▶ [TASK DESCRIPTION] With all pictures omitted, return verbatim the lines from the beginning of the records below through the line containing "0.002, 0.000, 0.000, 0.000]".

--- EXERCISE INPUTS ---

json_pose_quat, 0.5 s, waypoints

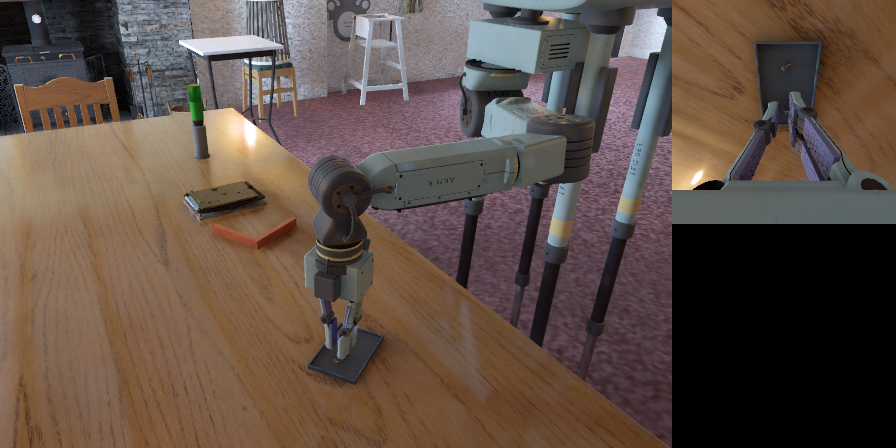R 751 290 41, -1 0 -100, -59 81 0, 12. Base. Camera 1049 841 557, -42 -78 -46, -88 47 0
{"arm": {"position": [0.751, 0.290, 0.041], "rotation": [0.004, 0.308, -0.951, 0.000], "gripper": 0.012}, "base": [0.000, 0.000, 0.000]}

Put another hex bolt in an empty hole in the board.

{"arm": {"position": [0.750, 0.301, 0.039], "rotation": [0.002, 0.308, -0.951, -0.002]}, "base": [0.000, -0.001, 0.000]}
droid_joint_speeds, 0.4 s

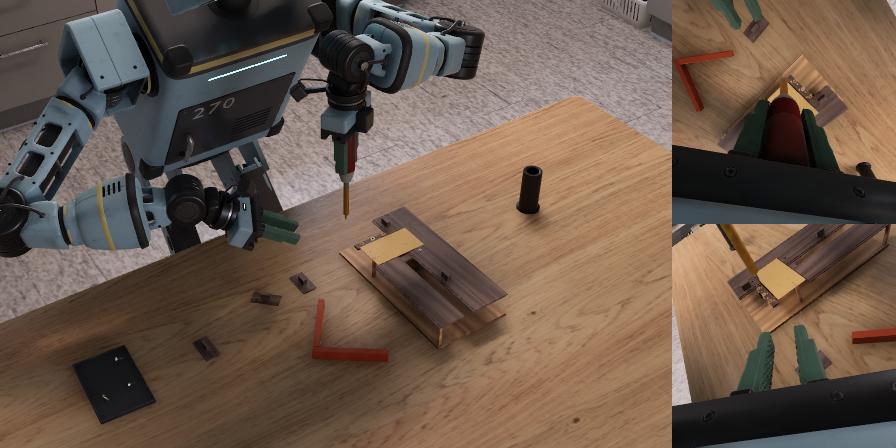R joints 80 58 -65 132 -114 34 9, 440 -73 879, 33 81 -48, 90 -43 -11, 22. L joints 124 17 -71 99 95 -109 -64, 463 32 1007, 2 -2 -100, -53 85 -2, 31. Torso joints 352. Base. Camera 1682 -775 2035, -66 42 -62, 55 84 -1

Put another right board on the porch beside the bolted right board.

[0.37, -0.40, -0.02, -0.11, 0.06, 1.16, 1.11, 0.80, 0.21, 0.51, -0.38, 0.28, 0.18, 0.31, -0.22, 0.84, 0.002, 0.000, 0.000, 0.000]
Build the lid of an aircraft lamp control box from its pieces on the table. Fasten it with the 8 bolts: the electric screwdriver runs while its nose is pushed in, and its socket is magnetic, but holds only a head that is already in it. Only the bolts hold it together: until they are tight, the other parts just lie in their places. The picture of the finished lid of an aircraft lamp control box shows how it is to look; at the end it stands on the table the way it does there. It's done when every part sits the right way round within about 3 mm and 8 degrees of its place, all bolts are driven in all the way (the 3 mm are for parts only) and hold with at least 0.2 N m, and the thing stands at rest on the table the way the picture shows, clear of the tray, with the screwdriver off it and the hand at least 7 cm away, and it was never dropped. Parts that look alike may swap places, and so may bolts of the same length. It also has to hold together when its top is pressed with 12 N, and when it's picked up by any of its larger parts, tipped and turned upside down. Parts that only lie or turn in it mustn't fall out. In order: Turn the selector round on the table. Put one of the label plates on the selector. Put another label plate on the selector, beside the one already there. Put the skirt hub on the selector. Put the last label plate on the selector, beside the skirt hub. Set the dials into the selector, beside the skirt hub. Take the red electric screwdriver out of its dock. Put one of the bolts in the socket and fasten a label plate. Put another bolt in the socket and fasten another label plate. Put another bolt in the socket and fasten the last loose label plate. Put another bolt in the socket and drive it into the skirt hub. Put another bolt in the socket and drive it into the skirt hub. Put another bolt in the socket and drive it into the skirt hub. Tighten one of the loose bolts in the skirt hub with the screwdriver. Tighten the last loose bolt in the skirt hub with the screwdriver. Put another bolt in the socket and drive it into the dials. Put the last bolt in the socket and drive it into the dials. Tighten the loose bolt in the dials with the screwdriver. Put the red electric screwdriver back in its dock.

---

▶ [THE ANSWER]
json_pose_quat, 0.5 s, waypoints

R 751 290 41, -1 0 -100, -59 81 0, 12. Base. Camera 1049 841 557, -42 -78 -46, -88 47 0
{"arm": {"position": [0.751, 0.290, 0.041], "rotation": [0.004, 0.308, -0.951, 0.000], "gripper": 0.012}, "base": [0.000, 0.000, 0.000]}

Put another hex bolt in an empty hole in the board.

{"arm": {"position": [0.750, 0.301, 0.039], "rotation": [0.002, 0.308, -0.951, -0.002]}, "base": [0.000, -0.001, 0.000]}
droid_joint_speeds, 0.4 s

R joints 80 58 -65 132 -114 34 9, 440 -73 879, 33 81 -48, 90 -43 -11, 22. L joints 124 17 -71 99 95 -109 -64, 463 32 1007, 2 -2 -100, -53 85 -2, 31. Torso joints 352. Base. Camera 1682 -775 2035, -66 42 -62, 55 84 -1

Put another right board on the porch beside the bolted right board.

[0.37, -0.40, -0.02, -0.11, 0.06, 1.16, 1.11, 0.80, 0.21, 0.51, -0.38, 0.28, 0.18, 0.31, -0.22, 0.84, 0.002, 0.000, 0.000, 0.000]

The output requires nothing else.